Higher demand, longer wait times

On average, 700 to 1,000 people wait in line at the Eastmont social service agency every day. According to Soublet, the volume of people waiting in the social service agency has increased by 20 - 30% since the economic downturn.

She sentenced herself to the Room of Waiting and watched children laugh, scream, and run around, transforming the waiting room into freeze tag games and comedy hour with their imagination. Soublet wanted to transform the waiting room, too. “I immediately thought about  when I was a child,” Soublet said. “I had fond memories of when the bookmobile used to come to our neighborhood and how much fun that was.”

Like the book mobiles that came to her house when she was a kid, she decided to bring the library to the waiting room. When she approached librarians in Alameda County, Children’s Librarian Amy Martin signed up.

“I thought it was a great idea,” Martin said. “It’s very simple. I just bring books down here a couple of times a month and read to them for half an hour. A lot of the kids end up coming to the library after I see them here. It just seems like a really easy and successful thing to do.” Martin said that she’ll end up seeing 90% of the children from the reading circle back at the library.

Bringing Story Time to the Waiting Room

Bringing story time to the waiting room is something of an experiment in reaching out to an audience that isn’t aware they’re going to be an audience until it happens. All that’s separating the reading circle from the waiting room is a pane of glass. But when she reads, Amy Martin is unphased by the noise around her. She reads to about fourteen kids, while sitting on the floor, surrounded by a pile of books. 

“There's no walls,” Sylvia Soublet said. “There's nothing to buffer the noise, but it's really interesting how intently children listen when it's presented to them in ways that are interesting and engaging to them. We've noticed that the noise level in the waiting room goes down a few decimals.”

Amy Martin’s reading is one of two reading circles in the Read While You Wait program. Librarian Laurie Willhalm of the Oakland Public Library reads at the social service agency in Downtown Oakland. “The people who come to the library are self-select. They come to the library, hear about library activities, and then they come again,” Willhalm said. “Coming to a waiting room like this, we meet people who may or may not have come to the library before. So it's an opportunity for us to reach a population that is not self-select.”            

Making waiting room more bearable

When their number is called, many parents have to convince their child to leave the reading circle. On her way out, parent Davina Johnson, says she was surprised to see something like this in a waiting room.

“It was nice for the kids to have something to do while the parents are getting things done,” Johnson said. “My daughter enjoyed it. I could tell.”
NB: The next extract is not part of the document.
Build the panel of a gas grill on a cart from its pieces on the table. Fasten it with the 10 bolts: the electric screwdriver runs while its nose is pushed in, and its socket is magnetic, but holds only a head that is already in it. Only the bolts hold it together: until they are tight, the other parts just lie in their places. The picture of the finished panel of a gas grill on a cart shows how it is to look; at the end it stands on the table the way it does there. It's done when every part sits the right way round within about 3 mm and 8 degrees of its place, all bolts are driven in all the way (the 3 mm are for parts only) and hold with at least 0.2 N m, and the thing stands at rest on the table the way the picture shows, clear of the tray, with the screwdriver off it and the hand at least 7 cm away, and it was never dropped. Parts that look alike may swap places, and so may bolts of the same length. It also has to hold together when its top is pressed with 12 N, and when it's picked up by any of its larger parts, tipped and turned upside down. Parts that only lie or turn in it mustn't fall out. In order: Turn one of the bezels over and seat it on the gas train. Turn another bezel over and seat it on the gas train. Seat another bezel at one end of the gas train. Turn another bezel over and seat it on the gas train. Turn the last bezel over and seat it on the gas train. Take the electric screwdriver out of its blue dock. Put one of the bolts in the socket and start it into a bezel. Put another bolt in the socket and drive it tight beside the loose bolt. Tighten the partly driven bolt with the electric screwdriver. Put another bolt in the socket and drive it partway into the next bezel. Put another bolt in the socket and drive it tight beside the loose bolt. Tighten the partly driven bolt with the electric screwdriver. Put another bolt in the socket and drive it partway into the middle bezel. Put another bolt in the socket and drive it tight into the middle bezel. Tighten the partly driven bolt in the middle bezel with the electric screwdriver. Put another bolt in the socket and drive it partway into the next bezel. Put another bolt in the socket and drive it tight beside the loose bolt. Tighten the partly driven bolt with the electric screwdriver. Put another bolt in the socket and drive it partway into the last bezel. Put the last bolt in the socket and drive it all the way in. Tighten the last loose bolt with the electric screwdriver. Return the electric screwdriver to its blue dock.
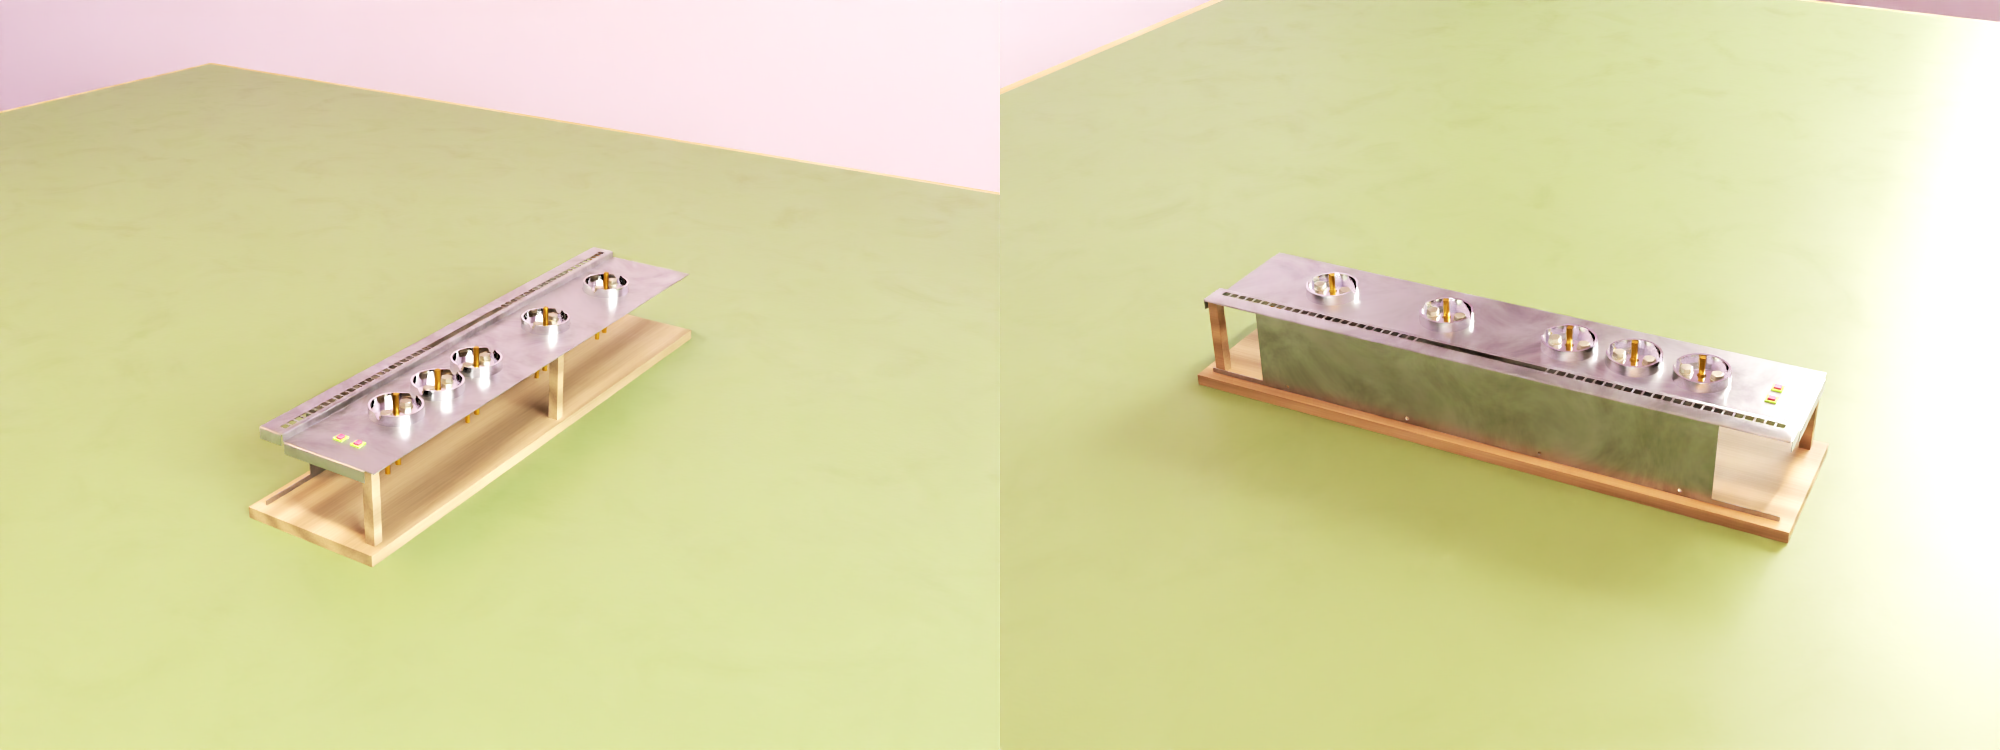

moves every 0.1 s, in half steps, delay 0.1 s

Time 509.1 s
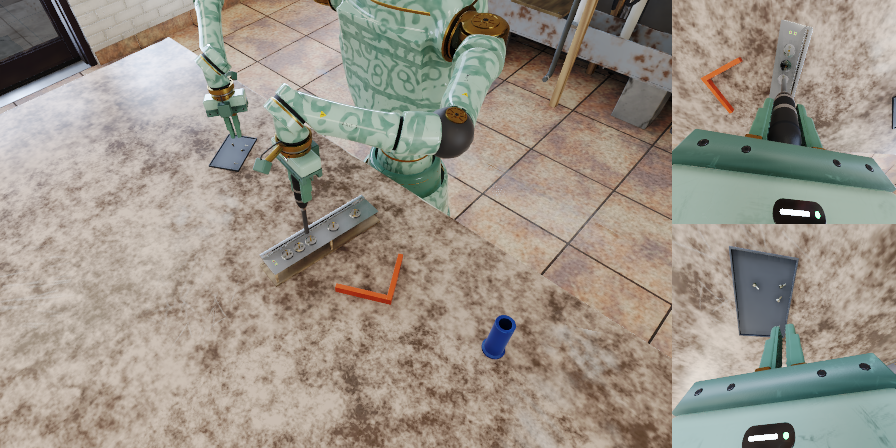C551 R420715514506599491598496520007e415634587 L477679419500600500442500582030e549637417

Even adults without children look on at storytime to see what's going on. Possibly, they're wishing they had one of their own. “They are listening just as much as children ever do,” Willhalm said. “Just today I saw a couple that were actively listening. She was singing along with me and doing some of the hand movements.”            

But adults do have other options – the Social Service Agency has arranged for someone to push around a cart full of magazines for them to read.